During an ODAC meeting, held on June 24, the panel discussed whether the ORRs and response durations observed with retifanlimab are clinically meaningful and can predict clinical benefit in patients with recurrent, advanced, or metastatic SCAC.

The BLA for retifanlimab is supported by findings from the phase 2 POD1UM-202 clinical trial (NCT03597295), in which retifanlimab induced durable responses in patients with previously treated locally advanced or metastatic SCAC. PODIUM-202 is a single-arm, open-label phase 2 study exploring the primary end point of ORR by independent central review and the secondary end points of duration of response (DOR) disease control rate (DCR), overall survival (OS), and progression-free survival (PFS).

A total of 94 patients who met the criteria for enrollment have been enrolled.

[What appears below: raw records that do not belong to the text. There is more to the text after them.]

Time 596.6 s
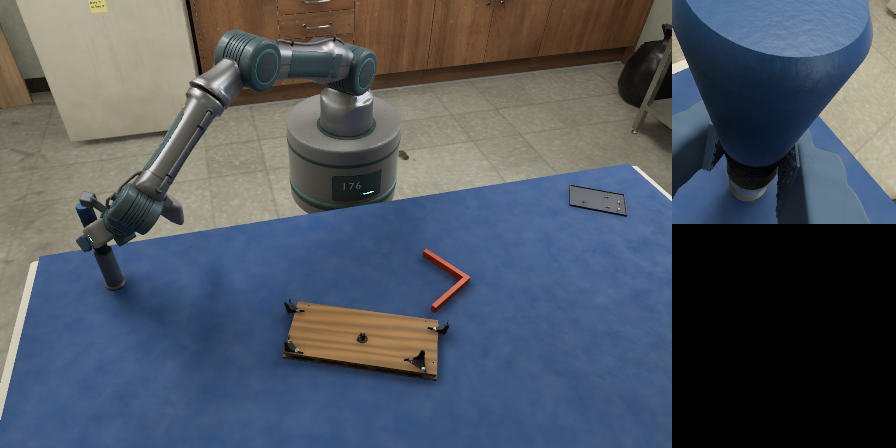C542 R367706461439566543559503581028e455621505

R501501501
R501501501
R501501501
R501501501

Patients were required to be at least 18 years of age with confirmed locally advanced or metastatic SCAC, have disease progression on or after platinum-based therapy, as well as an ECOG performance status of 0 or 1, and measurable disease per RECIST v1.1. Patients with were HIV-positive were eligible to enroll given they had a CD4-positive count ≥ 300 cells/μL, undetectable viral load, and receiving antiretroviral therapy.

At baseline, the median age of the study population was 64 years (range, 37–94), and 65% of patients were female. In terms of race, the population was 77% White, 22% other or had missing information, and 1% Black or African American. Ten percent of the patients were known to be positive for HIV. The majority of those enrolled had an ECOG performance status of 1 (59%), and the most common prior treatment was platinum-based therapy (97%).

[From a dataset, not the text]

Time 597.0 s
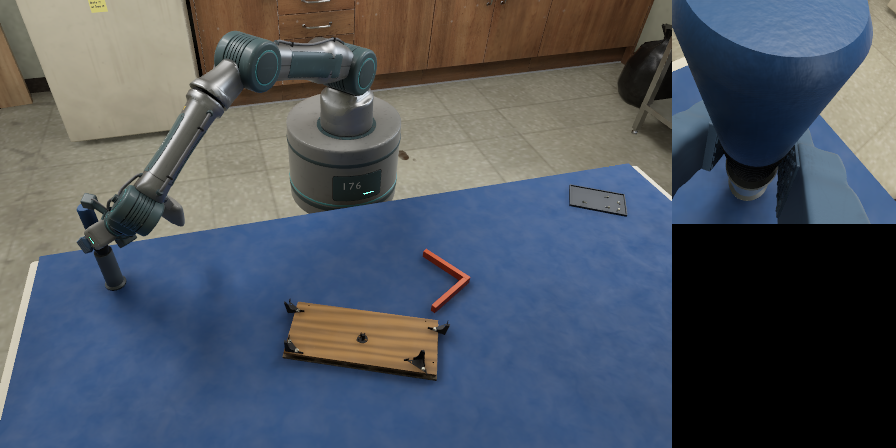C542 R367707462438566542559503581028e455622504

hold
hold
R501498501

Other disease characteristics assessed at baseline showed current M1 staging for 82% of patients, and 70% had more than 1 metastatic focus. Liver metastases were found in 42% of patients, locoregional disease in 61%, and hypercalcemia in 12%.

In the 94 patients evaluated, the ORR was 13.8% (95% CI, 7.6-22.5) with the best overall response being a complete response in 1.1% of the population. Also, partial responses were observed in 12.8%, and stable disease was observed in 35.1%. Progressive disease was observed in 45.1% of patients and 5.3% were not evaluable for response. These results led to a DCR of 48.9%.

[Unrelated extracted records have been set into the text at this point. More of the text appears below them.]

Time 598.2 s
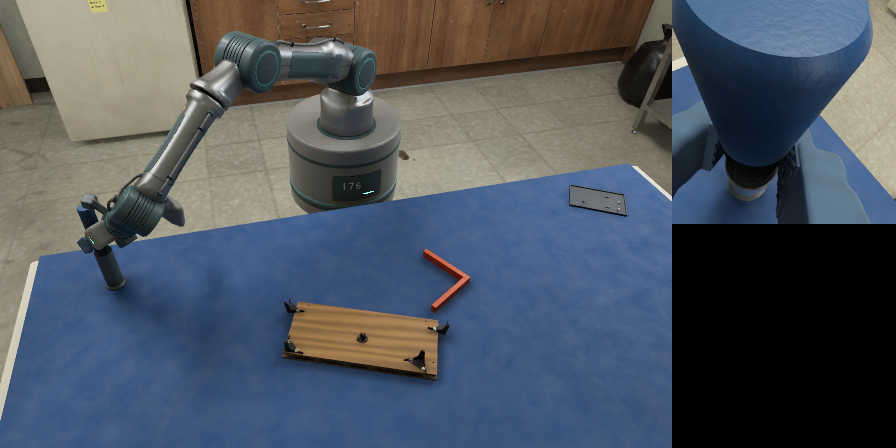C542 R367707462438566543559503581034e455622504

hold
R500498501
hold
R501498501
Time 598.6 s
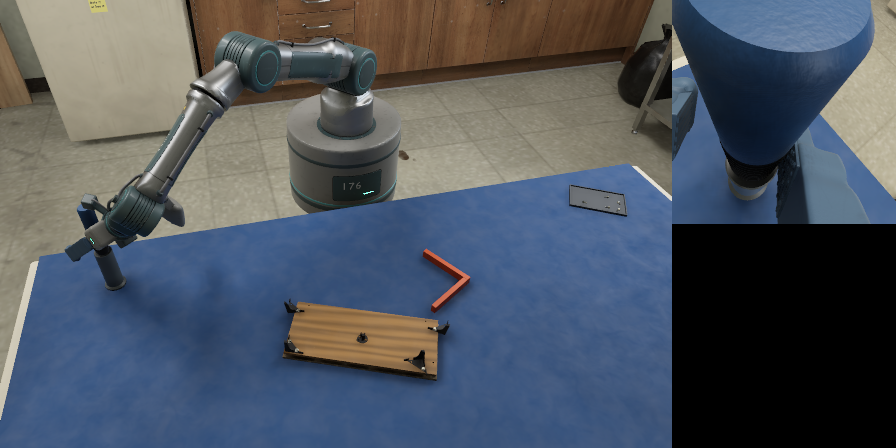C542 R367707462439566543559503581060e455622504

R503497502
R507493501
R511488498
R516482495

It was also noted that the responses were observed regardless of gender, age, race, HIV status, liver metastasis, and PD-L1 status. In addition, 46% of patients had a decrease in tumor burden from baseline. The median OS seen with retifanlimab in the study was 10.1 months, which was considered to be a favorable result.

“Taken as a whole, these data strongly suggest that the clinical benefits of retifanlimab were experienced by a large proportion of the PODIUM-202 study population, and they are consistent with what has been achieved with PD-1 inhibition and other refractory HPV-driven cancers, including cervical and head neck cancer where PD-1 inhibitors are already approved,” said Mark Cornfeld, MD, MPH, vice president, Immuno-Oncology Drug Development, Incyte Corporation, during the company’s presentation.

In the SCAC population, exposure to the agent occurred at a median of 85 days (range, 1-592) after a median of 4 infusions (range, 1-18). Treatment lasted for 6 months or more in 25% of patients and 12 months or more in 2%.

Fifty-nine percent of patients with SCAC in the study experienced a treatment-related adverse event (TRAE). Grade 3 or higher TRAEs were seen in 12% of patients and serious AEs were seen in 54%. Overall, treatment discontinuation occurred in 7% of patients, and 11% of patients experience a fatal AE. Regarding immune-related AEs, both endocrine and non-endocrine events were observed. The most common from each group was hypothyroidism and skin reactions, respectively. The safety observed with retifanlimab in PODIUM-202 was also considered to be acceptable in the HIV-positive population and in those with PD-L1 expression.

“PODIUM-202 provides a basis for decision making in these patients and clinicians are now routinely seeing more HIV-positive patients who continued their retroviral therapy during the study, and, in general, they fared quite well. The safety profile was consistent with the general population experience, and of note, there were no opportunistic infections reported in this group. Additionally, we did rigorous assessments of CD4 counts and viral load, and no patient experienced the loss of HIV control during the study. The safety profile of retifanlimab is acceptable in advanced anal cancer, and the wide variety of tumor types that we studied in our clinical development program,” said Cornfeld.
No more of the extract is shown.